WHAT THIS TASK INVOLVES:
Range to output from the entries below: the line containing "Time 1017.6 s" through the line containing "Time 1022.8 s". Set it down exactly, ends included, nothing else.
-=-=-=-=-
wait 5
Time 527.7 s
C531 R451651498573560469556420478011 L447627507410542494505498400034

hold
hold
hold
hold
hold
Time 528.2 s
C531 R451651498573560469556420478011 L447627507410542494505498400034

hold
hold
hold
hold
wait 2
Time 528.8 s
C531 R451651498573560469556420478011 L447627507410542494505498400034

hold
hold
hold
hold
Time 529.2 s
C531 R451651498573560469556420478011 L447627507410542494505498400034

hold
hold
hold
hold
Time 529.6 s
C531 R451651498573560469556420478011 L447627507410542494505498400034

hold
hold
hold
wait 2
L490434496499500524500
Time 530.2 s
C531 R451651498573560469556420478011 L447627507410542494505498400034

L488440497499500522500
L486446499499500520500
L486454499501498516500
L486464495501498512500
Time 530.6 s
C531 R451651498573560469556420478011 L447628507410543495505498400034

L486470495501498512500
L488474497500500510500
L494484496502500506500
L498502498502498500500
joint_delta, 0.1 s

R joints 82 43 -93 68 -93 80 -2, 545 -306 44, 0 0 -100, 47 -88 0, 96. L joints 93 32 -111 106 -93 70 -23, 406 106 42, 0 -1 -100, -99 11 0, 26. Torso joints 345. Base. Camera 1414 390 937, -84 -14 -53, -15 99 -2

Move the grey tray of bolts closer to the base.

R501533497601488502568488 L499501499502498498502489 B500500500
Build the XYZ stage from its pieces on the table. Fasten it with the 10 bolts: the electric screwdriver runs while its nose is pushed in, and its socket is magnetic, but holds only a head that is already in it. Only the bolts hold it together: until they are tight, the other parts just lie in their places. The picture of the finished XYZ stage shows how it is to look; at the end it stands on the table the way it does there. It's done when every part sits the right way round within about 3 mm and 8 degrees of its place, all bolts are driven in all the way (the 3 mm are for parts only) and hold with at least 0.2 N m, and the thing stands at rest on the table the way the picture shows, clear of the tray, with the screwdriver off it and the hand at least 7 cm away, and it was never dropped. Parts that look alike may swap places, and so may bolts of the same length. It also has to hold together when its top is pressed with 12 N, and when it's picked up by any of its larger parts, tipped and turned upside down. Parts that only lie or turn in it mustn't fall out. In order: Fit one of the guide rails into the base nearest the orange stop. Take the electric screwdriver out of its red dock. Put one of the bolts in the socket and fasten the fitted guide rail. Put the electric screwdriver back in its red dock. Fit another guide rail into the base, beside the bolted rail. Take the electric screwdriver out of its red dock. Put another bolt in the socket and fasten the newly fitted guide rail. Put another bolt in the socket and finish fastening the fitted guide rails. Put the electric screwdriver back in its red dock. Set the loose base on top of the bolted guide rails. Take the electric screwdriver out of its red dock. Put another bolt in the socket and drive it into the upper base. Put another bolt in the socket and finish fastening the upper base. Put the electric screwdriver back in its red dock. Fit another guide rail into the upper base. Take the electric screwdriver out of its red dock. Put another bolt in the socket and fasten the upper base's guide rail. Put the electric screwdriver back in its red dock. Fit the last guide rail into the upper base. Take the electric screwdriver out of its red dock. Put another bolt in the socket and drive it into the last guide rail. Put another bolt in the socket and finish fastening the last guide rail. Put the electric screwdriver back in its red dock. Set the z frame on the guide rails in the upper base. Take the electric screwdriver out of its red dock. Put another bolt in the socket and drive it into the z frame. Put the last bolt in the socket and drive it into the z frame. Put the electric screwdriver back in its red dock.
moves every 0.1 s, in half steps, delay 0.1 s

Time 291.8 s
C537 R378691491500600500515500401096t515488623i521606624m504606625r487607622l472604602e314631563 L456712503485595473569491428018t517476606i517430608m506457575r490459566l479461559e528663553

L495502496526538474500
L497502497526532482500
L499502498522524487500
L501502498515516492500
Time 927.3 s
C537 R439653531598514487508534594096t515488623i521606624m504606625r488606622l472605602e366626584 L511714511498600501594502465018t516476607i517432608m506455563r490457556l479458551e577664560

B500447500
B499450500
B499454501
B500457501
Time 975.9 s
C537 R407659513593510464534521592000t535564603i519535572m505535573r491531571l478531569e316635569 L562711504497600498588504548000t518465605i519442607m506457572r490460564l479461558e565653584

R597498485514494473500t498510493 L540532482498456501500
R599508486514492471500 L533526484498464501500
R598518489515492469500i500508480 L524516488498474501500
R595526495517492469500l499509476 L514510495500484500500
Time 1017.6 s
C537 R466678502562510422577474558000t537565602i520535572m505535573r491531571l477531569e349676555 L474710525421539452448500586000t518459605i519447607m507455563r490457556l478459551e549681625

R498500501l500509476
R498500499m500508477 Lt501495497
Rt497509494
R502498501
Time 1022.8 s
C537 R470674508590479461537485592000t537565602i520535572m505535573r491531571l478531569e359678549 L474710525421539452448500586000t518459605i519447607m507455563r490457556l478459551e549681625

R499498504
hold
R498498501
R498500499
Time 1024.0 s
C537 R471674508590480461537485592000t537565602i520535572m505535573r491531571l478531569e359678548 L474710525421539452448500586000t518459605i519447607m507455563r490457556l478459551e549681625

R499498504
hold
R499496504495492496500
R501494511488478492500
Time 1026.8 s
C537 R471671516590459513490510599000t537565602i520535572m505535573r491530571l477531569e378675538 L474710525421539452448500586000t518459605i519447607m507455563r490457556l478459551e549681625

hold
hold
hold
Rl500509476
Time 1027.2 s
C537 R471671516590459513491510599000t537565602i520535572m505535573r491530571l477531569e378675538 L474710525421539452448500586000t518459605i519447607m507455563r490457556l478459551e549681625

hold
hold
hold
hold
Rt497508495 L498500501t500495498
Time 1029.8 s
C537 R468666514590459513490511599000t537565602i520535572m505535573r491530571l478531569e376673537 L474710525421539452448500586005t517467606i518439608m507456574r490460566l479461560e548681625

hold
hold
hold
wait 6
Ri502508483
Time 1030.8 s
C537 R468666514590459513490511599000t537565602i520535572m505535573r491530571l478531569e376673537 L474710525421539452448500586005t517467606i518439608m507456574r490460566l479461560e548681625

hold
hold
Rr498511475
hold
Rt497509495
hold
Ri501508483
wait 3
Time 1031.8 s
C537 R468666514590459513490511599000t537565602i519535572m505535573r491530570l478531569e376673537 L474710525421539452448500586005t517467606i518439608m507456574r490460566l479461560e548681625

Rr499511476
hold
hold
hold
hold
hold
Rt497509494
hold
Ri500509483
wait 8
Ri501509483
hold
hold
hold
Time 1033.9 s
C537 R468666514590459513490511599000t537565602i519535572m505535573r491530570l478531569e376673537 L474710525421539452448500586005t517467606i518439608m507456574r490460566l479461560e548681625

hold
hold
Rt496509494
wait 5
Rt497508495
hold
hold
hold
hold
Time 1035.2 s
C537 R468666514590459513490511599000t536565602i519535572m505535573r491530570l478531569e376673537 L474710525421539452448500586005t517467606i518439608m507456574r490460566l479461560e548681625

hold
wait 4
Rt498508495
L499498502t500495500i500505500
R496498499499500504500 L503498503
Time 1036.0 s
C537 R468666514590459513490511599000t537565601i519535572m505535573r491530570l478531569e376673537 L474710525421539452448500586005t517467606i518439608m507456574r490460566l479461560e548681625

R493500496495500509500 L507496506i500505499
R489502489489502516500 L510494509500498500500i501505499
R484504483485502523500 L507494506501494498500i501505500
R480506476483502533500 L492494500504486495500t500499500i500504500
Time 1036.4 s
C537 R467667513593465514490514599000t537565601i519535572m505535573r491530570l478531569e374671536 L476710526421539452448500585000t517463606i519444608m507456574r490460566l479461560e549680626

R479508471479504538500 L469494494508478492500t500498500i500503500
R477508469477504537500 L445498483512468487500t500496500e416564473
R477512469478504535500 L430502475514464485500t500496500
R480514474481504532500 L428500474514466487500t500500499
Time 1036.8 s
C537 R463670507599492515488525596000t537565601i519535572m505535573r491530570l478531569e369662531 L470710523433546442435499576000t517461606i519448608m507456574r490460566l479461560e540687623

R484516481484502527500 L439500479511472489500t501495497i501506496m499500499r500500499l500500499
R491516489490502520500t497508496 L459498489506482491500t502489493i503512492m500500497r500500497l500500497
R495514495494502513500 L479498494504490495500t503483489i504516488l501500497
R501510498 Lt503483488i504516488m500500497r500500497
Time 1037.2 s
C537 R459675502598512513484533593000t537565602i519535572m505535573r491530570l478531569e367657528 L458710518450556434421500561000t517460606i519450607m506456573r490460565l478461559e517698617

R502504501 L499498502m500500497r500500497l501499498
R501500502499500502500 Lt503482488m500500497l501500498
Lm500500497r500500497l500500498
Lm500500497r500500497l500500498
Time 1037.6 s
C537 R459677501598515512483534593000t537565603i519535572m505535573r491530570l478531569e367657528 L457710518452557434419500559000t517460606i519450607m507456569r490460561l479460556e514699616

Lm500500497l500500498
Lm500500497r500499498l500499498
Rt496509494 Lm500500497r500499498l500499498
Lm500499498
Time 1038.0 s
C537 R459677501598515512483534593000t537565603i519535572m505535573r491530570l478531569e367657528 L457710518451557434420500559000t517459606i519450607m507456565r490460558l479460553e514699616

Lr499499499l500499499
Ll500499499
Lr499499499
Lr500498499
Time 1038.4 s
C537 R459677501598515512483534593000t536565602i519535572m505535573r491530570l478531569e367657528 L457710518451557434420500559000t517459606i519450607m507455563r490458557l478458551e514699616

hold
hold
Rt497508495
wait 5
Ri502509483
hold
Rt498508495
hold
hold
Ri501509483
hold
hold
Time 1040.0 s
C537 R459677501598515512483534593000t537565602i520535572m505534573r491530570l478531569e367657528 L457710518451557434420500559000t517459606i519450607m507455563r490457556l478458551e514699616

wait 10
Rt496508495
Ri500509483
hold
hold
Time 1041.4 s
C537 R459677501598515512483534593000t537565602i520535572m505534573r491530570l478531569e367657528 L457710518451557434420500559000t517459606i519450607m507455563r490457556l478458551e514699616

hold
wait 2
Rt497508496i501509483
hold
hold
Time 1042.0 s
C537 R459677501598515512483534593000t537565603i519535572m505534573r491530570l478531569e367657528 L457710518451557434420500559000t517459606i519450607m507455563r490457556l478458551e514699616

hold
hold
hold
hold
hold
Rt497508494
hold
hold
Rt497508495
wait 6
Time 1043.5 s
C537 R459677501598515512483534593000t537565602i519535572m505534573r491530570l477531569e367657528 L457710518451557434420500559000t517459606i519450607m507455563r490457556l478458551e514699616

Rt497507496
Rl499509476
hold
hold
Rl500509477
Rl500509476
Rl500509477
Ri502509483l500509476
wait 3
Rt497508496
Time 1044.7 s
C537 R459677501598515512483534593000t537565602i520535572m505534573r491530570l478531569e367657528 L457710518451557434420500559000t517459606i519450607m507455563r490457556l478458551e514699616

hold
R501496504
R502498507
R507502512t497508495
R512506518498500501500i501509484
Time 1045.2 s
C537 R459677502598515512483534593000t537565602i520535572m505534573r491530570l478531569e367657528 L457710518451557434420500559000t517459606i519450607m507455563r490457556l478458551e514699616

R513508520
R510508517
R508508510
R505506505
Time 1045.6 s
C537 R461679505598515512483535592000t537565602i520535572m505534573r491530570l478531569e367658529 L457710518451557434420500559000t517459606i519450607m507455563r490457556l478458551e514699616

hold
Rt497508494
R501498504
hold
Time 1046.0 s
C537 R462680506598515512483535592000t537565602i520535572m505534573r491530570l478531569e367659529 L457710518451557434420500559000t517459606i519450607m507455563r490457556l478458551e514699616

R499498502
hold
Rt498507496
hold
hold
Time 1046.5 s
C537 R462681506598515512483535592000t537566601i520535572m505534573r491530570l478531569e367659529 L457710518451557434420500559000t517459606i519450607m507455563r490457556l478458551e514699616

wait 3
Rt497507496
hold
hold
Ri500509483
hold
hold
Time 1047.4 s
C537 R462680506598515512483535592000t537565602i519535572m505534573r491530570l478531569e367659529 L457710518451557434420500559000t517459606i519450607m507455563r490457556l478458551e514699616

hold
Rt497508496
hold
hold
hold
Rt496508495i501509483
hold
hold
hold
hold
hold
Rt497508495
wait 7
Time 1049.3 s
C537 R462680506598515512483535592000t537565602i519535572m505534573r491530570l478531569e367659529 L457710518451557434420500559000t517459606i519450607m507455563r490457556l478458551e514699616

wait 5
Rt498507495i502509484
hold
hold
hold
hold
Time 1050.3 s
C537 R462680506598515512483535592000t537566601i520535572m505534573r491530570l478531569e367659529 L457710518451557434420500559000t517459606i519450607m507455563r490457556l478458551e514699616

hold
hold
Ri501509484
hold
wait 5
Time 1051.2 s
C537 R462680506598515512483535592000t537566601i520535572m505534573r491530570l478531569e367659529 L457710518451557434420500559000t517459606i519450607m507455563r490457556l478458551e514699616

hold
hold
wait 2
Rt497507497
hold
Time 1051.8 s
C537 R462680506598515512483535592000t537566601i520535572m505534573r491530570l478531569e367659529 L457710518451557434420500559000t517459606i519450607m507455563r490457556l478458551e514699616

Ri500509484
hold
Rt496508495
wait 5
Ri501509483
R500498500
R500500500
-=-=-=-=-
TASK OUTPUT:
Time 1017.6 s
C537 R466678502562510422577474558000t537565602i520535572m505535573r491531571l477531569e349676555 L474710525421539452448500586000t518459605i519447607m507455563r490457556l478459551e549681625

R498500501l500509476
R498500499m500508477 Lt501495497
Rt497509494
R502498501
Time 1022.8 s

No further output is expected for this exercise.